On Mon, 6 Sep 2010 14:27:23 -0700 (PDT), Bill
<connelly.bill from gmail.com> wrote:
>Or I suppose you could get really nerdy and replace the simple ohmic
>behavior of an ion channel with its true, Goldman-Hoxgkin-Katz
>Flux*area=P.z^2. (V.F^2)/(RT). ([Ion]i - [Ion]o.e^(-z.V.F/RT))/(1-e^(-
>>I wonder what happens to the shape of the action potential if you take
>that into account? Probably not a lot seeing as the important fluxes
>take place [not] so far from the reversal potentials.
<snip older stuff>
I am responding here instead of to your correction because this is
more complete. I did make the correction to your text, above.
Actually, at the initiation of the action potential, Na+ is far from
its reversal potential and, at the beginning of the downsweep at peak
overshoot, K+ is far from its reversal potential.
Certainly Hodgkin and Huxley were aware of the dynamics you mention
commonly referred to as the GHK equations (Godman, Hodgkin, and Katz)

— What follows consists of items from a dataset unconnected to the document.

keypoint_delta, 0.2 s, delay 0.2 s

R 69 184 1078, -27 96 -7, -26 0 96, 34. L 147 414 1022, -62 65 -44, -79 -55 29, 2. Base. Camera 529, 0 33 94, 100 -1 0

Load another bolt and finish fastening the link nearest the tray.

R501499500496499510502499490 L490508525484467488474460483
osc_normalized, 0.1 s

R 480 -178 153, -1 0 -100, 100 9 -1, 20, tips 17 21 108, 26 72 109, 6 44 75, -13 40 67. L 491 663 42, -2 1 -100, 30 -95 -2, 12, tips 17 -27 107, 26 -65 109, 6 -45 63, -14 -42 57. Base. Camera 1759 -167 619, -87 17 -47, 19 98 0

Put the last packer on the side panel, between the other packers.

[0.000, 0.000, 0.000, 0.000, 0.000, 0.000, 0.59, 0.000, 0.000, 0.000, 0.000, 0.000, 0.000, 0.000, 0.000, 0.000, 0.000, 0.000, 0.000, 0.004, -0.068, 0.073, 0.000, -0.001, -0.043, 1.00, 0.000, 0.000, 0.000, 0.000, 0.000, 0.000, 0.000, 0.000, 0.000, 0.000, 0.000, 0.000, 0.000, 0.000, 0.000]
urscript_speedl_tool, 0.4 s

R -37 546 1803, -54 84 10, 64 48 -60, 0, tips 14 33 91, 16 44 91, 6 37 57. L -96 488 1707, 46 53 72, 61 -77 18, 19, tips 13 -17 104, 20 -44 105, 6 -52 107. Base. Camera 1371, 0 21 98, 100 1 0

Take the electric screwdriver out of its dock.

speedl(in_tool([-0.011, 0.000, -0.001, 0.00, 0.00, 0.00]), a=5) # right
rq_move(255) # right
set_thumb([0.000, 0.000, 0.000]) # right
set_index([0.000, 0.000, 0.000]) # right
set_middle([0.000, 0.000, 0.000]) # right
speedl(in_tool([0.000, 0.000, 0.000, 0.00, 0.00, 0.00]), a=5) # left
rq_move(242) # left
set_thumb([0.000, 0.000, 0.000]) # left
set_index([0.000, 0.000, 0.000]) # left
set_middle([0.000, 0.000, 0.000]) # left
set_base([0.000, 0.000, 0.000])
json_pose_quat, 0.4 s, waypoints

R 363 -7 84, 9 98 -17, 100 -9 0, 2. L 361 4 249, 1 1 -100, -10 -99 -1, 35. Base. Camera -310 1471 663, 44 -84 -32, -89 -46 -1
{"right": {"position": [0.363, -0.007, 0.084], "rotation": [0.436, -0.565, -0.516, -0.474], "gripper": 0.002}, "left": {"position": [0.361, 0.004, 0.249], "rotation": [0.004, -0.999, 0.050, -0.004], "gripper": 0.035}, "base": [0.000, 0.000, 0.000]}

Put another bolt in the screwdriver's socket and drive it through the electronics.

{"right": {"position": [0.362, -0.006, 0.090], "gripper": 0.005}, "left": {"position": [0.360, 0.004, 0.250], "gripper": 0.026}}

since Hodgkin and Katz derived that flux term in their 1949 paper on
the role of Na+ in the action potential. Also, Hodgkin, Huxley, and
Katz were the authors of the first of the series of four
"Hodgkin-Huxley" papers in 1952 describing the mechanism of the action
potential. Hodgkin and Huxley make explicit reference to the
exponential factors in the equation you describe in at least two of
the four papers (I just skimmed them over looking for them).

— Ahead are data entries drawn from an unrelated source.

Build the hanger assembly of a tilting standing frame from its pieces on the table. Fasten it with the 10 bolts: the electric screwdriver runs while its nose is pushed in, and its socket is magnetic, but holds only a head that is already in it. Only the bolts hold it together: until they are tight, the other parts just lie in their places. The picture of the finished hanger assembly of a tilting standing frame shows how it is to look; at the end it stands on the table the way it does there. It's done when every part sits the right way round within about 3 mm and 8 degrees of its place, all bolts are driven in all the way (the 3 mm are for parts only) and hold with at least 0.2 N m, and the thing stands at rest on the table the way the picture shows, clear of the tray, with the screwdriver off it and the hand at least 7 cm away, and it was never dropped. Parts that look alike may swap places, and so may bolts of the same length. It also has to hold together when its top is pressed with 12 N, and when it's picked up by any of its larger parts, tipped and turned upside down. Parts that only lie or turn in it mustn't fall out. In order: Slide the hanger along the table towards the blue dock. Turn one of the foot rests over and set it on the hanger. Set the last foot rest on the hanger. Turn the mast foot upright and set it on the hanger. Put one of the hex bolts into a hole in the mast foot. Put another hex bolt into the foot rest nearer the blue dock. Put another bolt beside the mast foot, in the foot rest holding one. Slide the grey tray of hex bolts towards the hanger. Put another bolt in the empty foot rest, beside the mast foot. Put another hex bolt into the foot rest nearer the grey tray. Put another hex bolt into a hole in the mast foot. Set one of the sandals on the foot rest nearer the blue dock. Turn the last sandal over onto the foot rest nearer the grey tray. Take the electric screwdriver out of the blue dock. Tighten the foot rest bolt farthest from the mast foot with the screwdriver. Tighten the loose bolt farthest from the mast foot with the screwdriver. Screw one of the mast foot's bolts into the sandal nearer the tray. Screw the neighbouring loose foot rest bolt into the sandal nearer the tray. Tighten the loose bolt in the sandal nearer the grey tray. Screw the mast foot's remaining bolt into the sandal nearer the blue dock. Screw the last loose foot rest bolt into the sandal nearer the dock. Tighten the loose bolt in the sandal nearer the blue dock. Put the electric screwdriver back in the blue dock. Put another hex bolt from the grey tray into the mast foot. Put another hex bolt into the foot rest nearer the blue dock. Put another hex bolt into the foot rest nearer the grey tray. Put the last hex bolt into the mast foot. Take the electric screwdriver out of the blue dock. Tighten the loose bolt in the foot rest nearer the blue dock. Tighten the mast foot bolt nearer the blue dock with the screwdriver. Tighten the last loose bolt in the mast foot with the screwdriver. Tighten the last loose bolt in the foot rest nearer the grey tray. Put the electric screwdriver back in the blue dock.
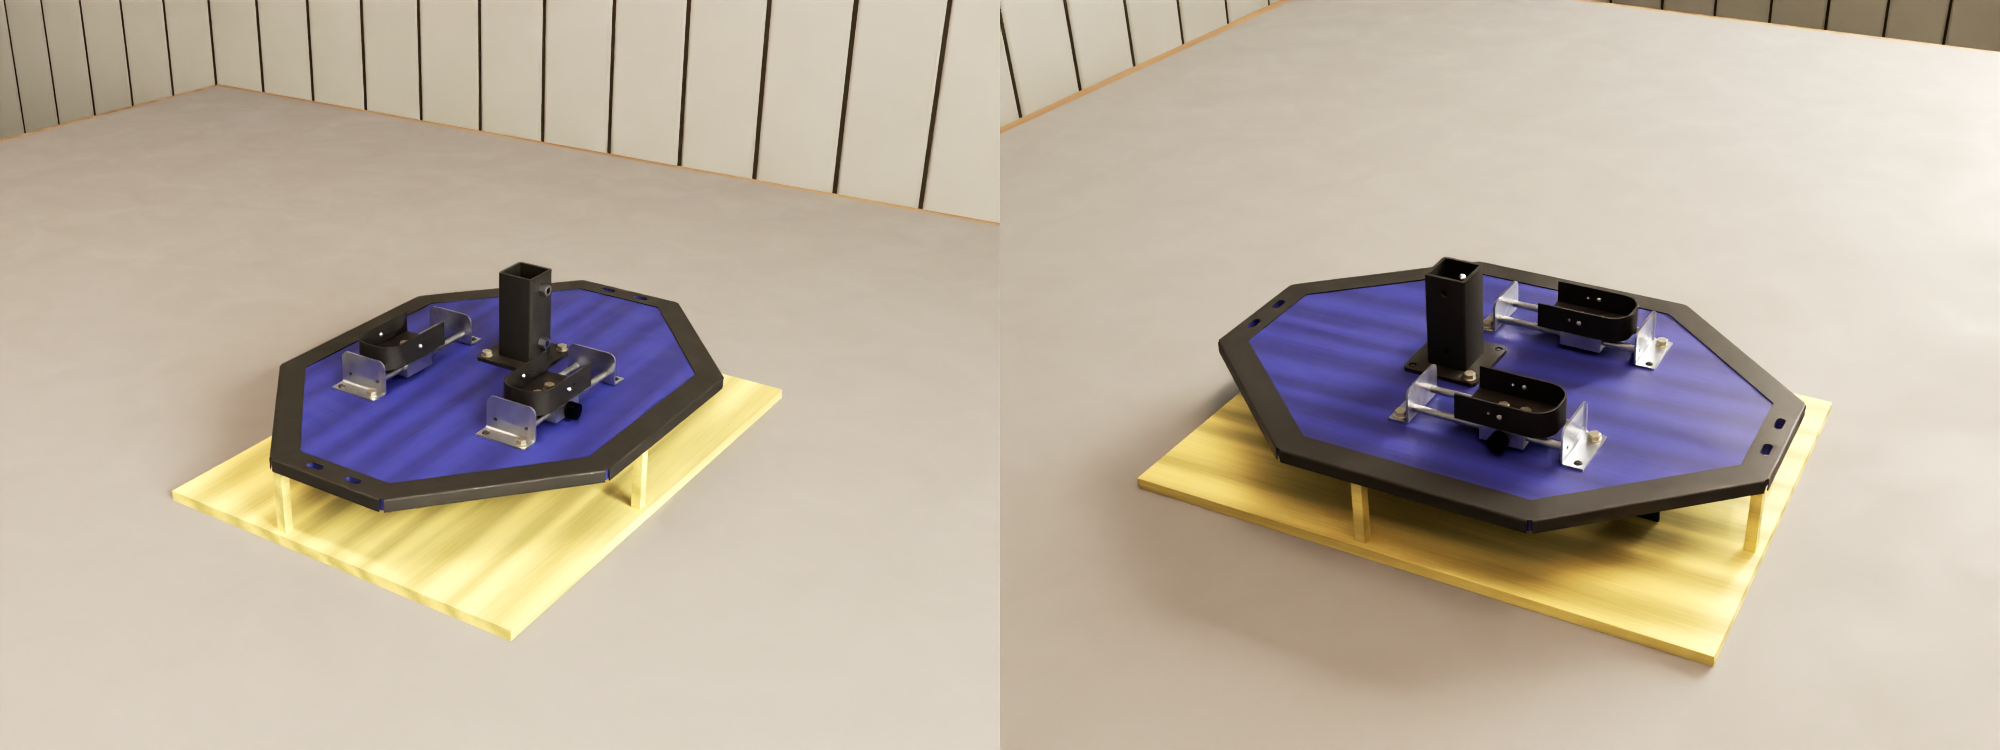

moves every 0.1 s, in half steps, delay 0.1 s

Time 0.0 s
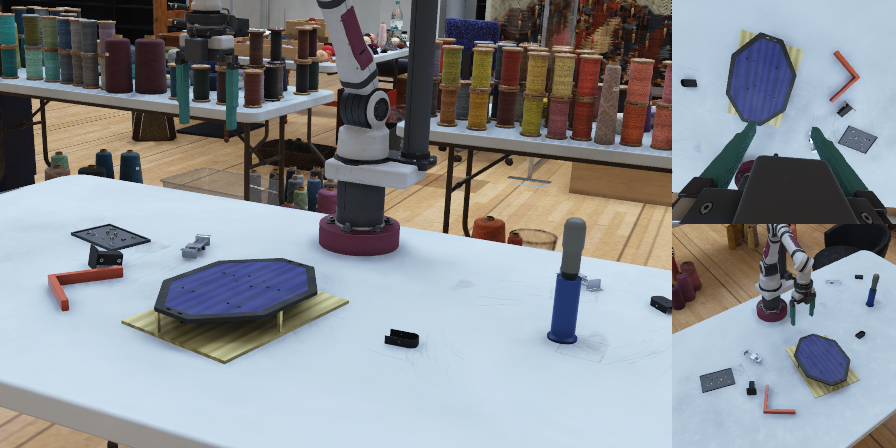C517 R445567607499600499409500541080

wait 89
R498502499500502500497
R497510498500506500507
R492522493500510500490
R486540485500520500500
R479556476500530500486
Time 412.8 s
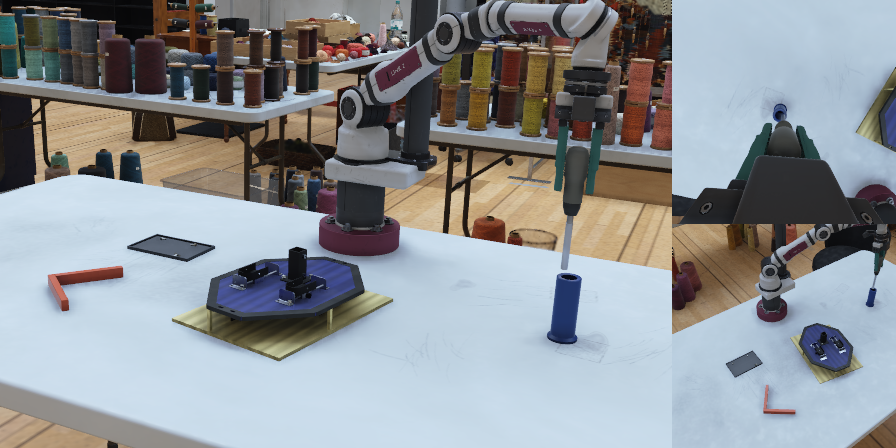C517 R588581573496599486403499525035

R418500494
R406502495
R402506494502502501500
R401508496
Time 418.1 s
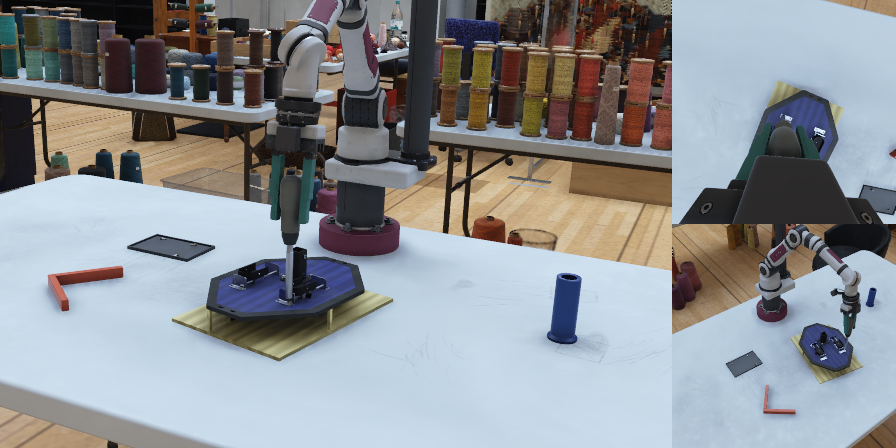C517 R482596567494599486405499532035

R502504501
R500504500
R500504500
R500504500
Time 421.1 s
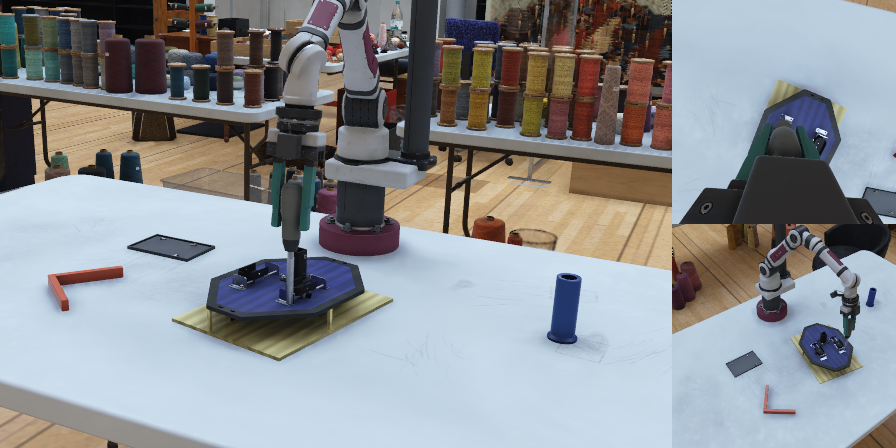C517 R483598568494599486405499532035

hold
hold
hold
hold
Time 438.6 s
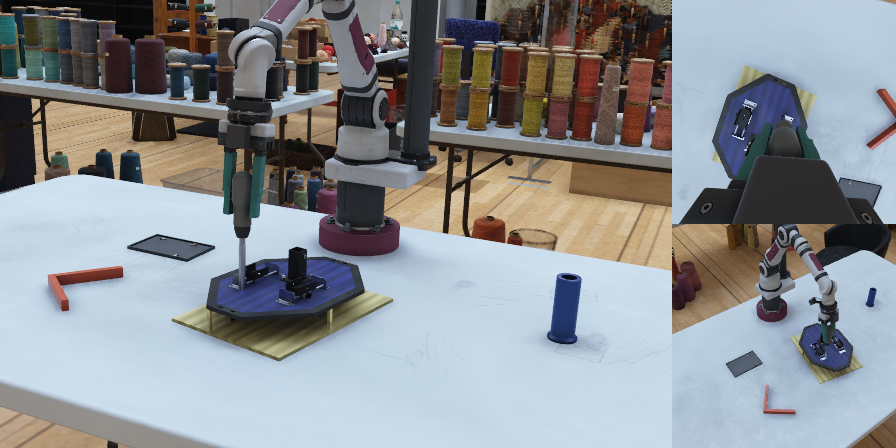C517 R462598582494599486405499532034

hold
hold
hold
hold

Consequently, when they computed the action potential based on their
voltage clamp data and used the simple ohmic relationship, it was not
at all for lack of knowledge. The finest details of the shape of the
action potential don't really matter: the H-H computation does not
look exactly like the recorded action potential. And that is probably
not the only or the most important simplification in the system
necessary to do effective computational work. Still, the results are
so strikingly similar to reality and all the qualitative features are
reproduced in the equations using ohmic laws that no harm is done.